In this course, I will explain the basic methodology for hypothesis testing. Statistical analyses are required in many experimental and simulation studies. I will deliver lectures and exercises on the basics of probability theories and statistical methods including sample means, sample variances, p-values, t-test, u-test, Welch test, confidence intervals, covariance, ANOVA, multivariate analyses, correlations, information theory, mutual information, experimental design, and so on. After the course work, the students will acquire basic knowledge of hypothesis testing.
This course corresponds to the first half of the previous course "B07 Statistical Methods".
Every week, a lecture on each topic is followed by an exercise with Python language.
History and basic concepts of hypothesis testing are explained. The fundamentals of probability distributions are also given.
2. Sampling and Central Limit Theory
The central limit theory is the core of various hypothesis testing methods. Low of large numbers and the theory is explained in the context of sampling from a population. I will also explain the degrees of freedom in data sampling.

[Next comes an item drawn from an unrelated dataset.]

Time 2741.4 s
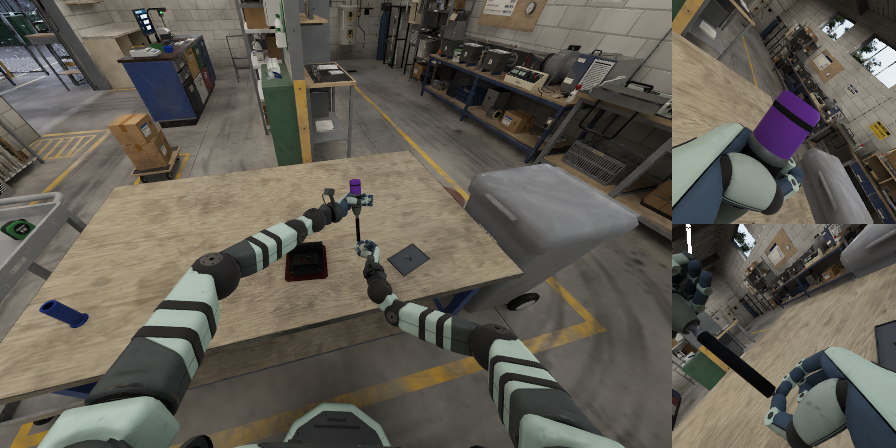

3. T-test, U-test, Welch test
Comparison of means between two groups is frequently required in statistical assessment of measured data. Depending on the properties of data, however, different methods should be adopted. These methods are explained together with the basic notions of statistical significance and p-values.
Now, the mere use of p-values is not encouraged by experts. First, I will explain why the use of p-values is not sufficient for statistical assessment. Then, I will show how statistical differences can be more reliably assessed within the hypothesis-testing framework by using the confidence intervals of the means and proportions.
5. ANOVA, Effect Size
Statistical comparison between multiple groups is frequently required in a realistic situation. I will explain how such a comparison can be done by comparing the within-class variances and the between-class variances. Various corrections required for multiple comparisons are also explained together with the criteria for statistical differences.
6. Correlation Analysis
Correlation analysis is a standard method for analyzing the statistical relationship between statistical variables. After explaining the meaning of statistical independence, I will explain the correlation analysis of continuous and discrete variables together with their limitations.
7. Information Theory
Information theory is a concept that was not discovered in ancient Greek. In particular, mutual information is often used for quantifying the relationship between two statistical variables. A virtue of mutual information is that unlike correlations mutual information is applicable to variables showing a nonlinear mutual relationship. I will explain the basics of information theory.
Students are expected to have basic knowledge of elementary mathematics such as differentiation, integration, and elementary linear algebra. However, whenever necessary, mathematical details will be explained.
Students will need to write some code in Python.